There’s this funny paradox I’ve noticed – when the weather is bad, or there’s anything to do involving a pitchfork and manure, people seem to think we’re hardcore weirdos with a fanatical agriculture hobby….but when it comes to just-ripped-from-the-ground vibrant produce and grassfed steak for dinner every night, then we’re suddenly privileged, as if luck itself landed those goodies on the table.
Gardening is a lot like life – there are ups and downs, cycles of birth, growth, death…and then you get compost.
We have finally passed through the lean season I wrote about a few months ago. It was a hard, hard lean season. Gardening has justice. You reap what you sow, and I was not as on top of planning last year like I should have been. I did not foresee the lack of income, just as frosts and pests will strike and suddenly all your plans and dreams are withered. A wise gardener is always on top of things.

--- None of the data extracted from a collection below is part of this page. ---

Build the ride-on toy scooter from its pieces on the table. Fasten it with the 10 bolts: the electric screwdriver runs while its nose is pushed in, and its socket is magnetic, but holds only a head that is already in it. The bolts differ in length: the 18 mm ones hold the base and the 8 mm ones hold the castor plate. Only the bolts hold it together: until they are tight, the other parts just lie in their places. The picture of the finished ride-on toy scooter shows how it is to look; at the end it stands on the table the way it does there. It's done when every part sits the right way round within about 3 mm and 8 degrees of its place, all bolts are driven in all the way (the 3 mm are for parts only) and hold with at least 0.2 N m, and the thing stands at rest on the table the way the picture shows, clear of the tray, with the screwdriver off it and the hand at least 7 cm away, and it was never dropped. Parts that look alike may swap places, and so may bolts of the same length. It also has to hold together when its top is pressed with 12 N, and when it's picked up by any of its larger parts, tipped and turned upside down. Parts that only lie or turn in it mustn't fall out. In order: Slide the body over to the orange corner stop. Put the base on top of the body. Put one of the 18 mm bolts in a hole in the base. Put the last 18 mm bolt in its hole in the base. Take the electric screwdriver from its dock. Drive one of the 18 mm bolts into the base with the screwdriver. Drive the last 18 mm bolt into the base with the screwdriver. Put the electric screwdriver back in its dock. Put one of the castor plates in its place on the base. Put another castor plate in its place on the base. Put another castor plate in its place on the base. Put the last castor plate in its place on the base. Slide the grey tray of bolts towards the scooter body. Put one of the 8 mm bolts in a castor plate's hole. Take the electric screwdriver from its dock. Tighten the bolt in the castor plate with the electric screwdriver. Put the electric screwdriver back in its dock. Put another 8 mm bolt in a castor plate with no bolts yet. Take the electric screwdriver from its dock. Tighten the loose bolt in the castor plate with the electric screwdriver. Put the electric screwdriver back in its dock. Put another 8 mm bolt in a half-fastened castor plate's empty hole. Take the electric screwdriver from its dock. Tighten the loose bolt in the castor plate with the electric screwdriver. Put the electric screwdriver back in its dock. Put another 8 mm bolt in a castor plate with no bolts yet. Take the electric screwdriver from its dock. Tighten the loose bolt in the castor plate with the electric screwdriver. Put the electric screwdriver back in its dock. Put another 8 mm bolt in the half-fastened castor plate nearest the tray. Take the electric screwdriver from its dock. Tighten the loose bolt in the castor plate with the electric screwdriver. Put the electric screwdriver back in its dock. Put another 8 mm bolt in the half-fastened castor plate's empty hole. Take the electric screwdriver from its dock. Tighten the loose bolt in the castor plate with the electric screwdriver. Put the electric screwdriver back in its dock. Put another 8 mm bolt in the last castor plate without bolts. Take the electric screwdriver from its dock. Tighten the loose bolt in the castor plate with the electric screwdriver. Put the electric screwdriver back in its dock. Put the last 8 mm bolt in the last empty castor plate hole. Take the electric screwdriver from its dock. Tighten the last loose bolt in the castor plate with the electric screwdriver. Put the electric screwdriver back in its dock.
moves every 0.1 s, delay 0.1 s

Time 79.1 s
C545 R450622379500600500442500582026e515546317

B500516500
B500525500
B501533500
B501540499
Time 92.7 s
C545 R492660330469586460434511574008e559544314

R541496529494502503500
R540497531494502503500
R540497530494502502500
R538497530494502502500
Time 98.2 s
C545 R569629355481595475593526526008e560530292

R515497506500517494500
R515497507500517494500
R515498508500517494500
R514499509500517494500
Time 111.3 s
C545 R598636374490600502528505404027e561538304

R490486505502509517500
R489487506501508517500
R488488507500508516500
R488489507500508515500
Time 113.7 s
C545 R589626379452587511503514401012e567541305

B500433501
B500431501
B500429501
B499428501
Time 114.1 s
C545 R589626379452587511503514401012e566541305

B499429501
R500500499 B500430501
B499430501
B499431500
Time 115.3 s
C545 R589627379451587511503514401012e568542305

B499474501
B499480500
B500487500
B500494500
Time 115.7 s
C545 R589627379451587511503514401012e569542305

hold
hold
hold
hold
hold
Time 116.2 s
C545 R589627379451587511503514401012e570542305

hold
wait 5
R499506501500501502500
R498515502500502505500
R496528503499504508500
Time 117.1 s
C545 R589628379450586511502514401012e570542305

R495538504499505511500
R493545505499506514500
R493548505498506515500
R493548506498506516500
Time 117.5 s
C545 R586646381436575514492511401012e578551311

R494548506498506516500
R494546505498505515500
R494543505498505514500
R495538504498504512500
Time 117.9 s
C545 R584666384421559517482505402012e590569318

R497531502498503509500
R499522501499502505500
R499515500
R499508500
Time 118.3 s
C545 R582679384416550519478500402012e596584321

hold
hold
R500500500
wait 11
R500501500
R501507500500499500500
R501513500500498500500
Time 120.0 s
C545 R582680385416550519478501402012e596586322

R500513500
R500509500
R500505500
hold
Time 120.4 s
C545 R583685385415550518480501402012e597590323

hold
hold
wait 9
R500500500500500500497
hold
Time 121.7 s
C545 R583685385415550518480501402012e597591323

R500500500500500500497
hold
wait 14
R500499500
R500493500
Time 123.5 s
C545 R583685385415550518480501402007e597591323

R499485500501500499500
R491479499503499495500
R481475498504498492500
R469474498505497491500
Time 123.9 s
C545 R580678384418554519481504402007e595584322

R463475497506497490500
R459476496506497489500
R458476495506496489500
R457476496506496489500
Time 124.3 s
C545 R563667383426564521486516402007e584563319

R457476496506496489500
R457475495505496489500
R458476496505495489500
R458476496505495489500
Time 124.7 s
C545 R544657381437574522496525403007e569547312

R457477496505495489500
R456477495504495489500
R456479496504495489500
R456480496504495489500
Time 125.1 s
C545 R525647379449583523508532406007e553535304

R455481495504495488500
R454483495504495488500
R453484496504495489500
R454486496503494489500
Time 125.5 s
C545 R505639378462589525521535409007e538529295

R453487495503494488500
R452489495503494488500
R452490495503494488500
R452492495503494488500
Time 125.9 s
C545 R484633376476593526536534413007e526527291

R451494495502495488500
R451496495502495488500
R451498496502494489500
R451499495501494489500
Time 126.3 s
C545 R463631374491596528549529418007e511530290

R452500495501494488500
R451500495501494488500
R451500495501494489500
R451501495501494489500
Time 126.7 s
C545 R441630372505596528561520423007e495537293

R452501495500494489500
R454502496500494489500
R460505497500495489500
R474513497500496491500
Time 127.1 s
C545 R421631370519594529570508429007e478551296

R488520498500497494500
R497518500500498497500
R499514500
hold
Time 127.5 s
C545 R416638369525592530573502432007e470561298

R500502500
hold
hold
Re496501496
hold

The calves have been born, and the milking pail is overflowing with milk. The light increase on this side of the solstice has alerted the chickens that spring is soon to be here, and we have eggs again. Just a few every day, making you wish for more.
The cold weather marks the beginning of our meat-harvesting season, and the freezer will soon be stocked up with beef and sausage, and huge pots of stock will simmer gently on the stove.
The small seeds I planted in the fall have grown into a green, green explosion in the middle of the rye cover crop in the garden. The frost has turned all the greens and roots sugary sweet.
Now, when things are easy, and the hard work of building the garden seems so far away, now I am learning to be a wise gardener at last, thinking already of the next season. Ripe tomatoes, peppers, rich eggplants – they must be dreamed of now.